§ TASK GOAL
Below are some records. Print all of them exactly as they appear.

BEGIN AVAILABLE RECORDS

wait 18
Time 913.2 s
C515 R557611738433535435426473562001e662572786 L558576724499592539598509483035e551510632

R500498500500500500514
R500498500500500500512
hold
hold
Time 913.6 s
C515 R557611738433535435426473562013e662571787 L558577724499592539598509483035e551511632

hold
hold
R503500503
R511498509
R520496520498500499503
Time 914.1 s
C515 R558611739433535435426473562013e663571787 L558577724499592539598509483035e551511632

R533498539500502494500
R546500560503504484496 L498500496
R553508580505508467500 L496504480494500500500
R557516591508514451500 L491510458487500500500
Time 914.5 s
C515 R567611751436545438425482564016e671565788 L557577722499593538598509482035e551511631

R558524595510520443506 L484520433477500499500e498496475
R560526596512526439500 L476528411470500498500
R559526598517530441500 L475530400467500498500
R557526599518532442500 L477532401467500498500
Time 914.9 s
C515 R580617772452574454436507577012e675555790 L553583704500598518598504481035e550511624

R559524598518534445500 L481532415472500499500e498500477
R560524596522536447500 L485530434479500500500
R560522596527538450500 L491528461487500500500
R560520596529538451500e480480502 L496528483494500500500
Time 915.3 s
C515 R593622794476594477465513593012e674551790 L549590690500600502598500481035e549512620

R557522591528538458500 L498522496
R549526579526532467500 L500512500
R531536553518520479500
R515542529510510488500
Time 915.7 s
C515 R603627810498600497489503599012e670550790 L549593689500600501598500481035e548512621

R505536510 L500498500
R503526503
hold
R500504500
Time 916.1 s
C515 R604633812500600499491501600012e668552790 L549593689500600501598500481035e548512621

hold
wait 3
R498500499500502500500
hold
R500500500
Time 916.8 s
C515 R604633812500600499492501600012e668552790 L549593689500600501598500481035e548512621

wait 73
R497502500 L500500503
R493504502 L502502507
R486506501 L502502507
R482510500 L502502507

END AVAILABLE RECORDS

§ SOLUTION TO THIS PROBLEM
wait 18
Time 913.2 s
C515 R557611738433535435426473562001e662572786 L558576724499592539598509483035e551510632

R500498500500500500514
R500498500500500500512
hold
hold
Time 913.6 s
C515 R557611738433535435426473562013e662571787 L558577724499592539598509483035e551511632

hold
hold
R503500503
R511498509
R520496520498500499503
Time 914.1 s
C515 R558611739433535435426473562013e663571787 L558577724499592539598509483035e551511632

R533498539500502494500
R546500560503504484496 L498500496
R553508580505508467500 L496504480494500500500
R557516591508514451500 L491510458487500500500
Time 914.5 s
C515 R567611751436545438425482564016e671565788 L557577722499593538598509482035e551511631

R558524595510520443506 L484520433477500499500e498496475
R560526596512526439500 L476528411470500498500
R559526598517530441500 L475530400467500498500
R557526599518532442500 L477532401467500498500
Time 914.9 s
C515 R580617772452574454436507577012e675555790 L553583704500598518598504481035e550511624

R559524598518534445500 L481532415472500499500e498500477
R560524596522536447500 L485530434479500500500
R560522596527538450500 L491528461487500500500
R560520596529538451500e480480502 L496528483494500500500
Time 915.3 s
C515 R593622794476594477465513593012e674551790 L549590690500600502598500481035e549512620

R557522591528538458500 L498522496
R549526579526532467500 L500512500
R531536553518520479500
R515542529510510488500
Time 915.7 s
C515 R603627810498600497489503599012e670550790 L549593689500600501598500481035e548512621

R505536510 L500498500
R503526503
hold
R500504500
Time 916.1 s
C515 R604633812500600499491501600012e668552790 L549593689500600501598500481035e548512621

hold
wait 3
R498500499500502500500
hold
R500500500
Time 916.8 s
C515 R604633812500600499492501600012e668552790 L549593689500600501598500481035e548512621

wait 73
R497502500 L500500503
R493504502 L502502507
R486506501 L502502507
R482510500 L502502507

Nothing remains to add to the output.